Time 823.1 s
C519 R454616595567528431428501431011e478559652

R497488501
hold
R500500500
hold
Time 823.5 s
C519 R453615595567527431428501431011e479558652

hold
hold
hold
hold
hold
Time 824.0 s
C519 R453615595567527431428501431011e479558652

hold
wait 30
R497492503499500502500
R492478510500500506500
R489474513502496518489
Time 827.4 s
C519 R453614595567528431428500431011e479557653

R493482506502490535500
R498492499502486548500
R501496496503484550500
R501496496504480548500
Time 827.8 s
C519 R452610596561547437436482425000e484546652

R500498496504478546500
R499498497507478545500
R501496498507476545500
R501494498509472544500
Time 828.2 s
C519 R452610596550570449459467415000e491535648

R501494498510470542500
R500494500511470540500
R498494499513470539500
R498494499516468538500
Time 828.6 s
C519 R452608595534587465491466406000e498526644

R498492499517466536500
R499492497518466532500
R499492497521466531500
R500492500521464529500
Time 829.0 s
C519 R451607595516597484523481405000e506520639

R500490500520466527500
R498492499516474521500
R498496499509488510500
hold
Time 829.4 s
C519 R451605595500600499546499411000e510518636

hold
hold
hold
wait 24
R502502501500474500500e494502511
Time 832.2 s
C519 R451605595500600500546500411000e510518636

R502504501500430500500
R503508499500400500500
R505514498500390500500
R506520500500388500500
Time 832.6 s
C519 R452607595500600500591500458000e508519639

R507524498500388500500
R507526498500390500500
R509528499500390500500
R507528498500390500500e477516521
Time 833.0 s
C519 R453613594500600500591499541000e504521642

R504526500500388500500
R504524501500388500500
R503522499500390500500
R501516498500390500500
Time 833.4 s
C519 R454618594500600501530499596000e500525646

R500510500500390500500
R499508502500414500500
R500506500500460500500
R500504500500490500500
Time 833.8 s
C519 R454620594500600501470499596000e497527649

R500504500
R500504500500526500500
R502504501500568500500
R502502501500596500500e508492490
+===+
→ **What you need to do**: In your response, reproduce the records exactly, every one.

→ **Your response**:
Time 823.1 s
C519 R454616595567528431428501431011e478559652

R497488501
hold
R500500500
hold
Time 823.5 s
C519 R453615595567527431428501431011e479558652

hold
hold
hold
hold
hold
Time 824.0 s
C519 R453615595567527431428501431011e479558652

hold
wait 30
R497492503499500502500
R492478510500500506500
R489474513502496518489
Time 827.4 s
C519 R453614595567528431428500431011e479557653

R493482506502490535500
R498492499502486548500
R501496496503484550500
R501496496504480548500
Time 827.8 s
C519 R452610596561547437436482425000e484546652

R500498496504478546500
R499498497507478545500
R501496498507476545500
R501494498509472544500
Time 828.2 s
C519 R452610596550570449459467415000e491535648

R501494498510470542500
R500494500511470540500
R498494499513470539500
R498494499516468538500
Time 828.6 s
C519 R452608595534587465491466406000e498526644

R498492499517466536500
R499492497518466532500
R499492497521466531500
R500492500521464529500
Time 829.0 s
C519 R451607595516597484523481405000e506520639

R500490500520466527500
R498492499516474521500
R498496499509488510500
hold
Time 829.4 s
C519 R451605595500600499546499411000e510518636

hold
hold
hold
wait 24
R502502501500474500500e494502511
Time 832.2 s
C519 R451605595500600500546500411000e510518636

R502504501500430500500
R503508499500400500500
R505514498500390500500
R506520500500388500500
Time 832.6 s
C519 R452607595500600500591500458000e508519639

R507524498500388500500
R507526498500390500500
R509528499500390500500
R507528498500390500500e477516521
Time 833.0 s
C519 R453613594500600500591499541000e504521642

R504526500500388500500
R504524501500388500500
R503522499500390500500
R501516498500390500500
Time 833.4 s
C519 R454618594500600501530499596000e500525646

R500510500500390500500
R499508502500414500500
R500506500500460500500
R500504500500490500500
Time 833.8 s
C519 R454620594500600501470499596000e497527649

R500504500
R500504500500526500500
R502504501500568500500
R502502501500596500500e508492490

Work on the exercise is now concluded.